With the definition of an automatic telephone dialing system (ATDS) under the Telephone Consumer Protection Act (TCPA) now squarely before the U.S. Supreme Court in the Duguid case, a number of TCPA defendants have successfully obtained judicial stays of pending lawsuits where use of an ATDS is a claim at issue. But the fact of such an allegation is no guarantee that a Federal court will grant such relief. 

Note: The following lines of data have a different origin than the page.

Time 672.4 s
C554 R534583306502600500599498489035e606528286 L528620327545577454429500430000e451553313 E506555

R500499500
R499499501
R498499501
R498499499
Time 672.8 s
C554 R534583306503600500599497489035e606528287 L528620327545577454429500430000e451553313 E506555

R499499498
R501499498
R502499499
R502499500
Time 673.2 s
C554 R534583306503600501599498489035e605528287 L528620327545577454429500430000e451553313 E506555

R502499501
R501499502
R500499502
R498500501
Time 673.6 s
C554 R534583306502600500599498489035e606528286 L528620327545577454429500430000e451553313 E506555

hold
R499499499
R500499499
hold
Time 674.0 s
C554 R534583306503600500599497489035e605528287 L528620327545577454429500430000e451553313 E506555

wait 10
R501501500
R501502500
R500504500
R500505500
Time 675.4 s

In Aaron Williams et al. v PillPack, LLC, 2020 U.S.Dist. LEXIS 153136, Case No. C19-5282RBL, United States District Court for the Western District of Washington, August 13, 2020, Mr. Williams claimed, on behalf of a potential class of individuals, that PillPack had used an ATDS “or an artificial or prerecorded voice without his consent” in violation of the TCPA. PillPack moved to stay the case on the grounds that “Duguid may alter the viability of some of Plaintiff Williams’ claims.”

Not enough said Judge Ronald B. Leighton, noting that PillPack “concedes…at least some of [Williams’] claims will survive, regardless of the outcome” in the Supreme Court. For that reason, “the Court will not stay this case on the chance the Supreme Court might in the future hobble a portion of Williams’ claims” (i.e., the ATDS claim).

Motion for stay denied. Lesson: ATDS allegations are no guarantee that invocation of Duguid will halt proceedings pending Supreme Court action when other TCPA claims also are present.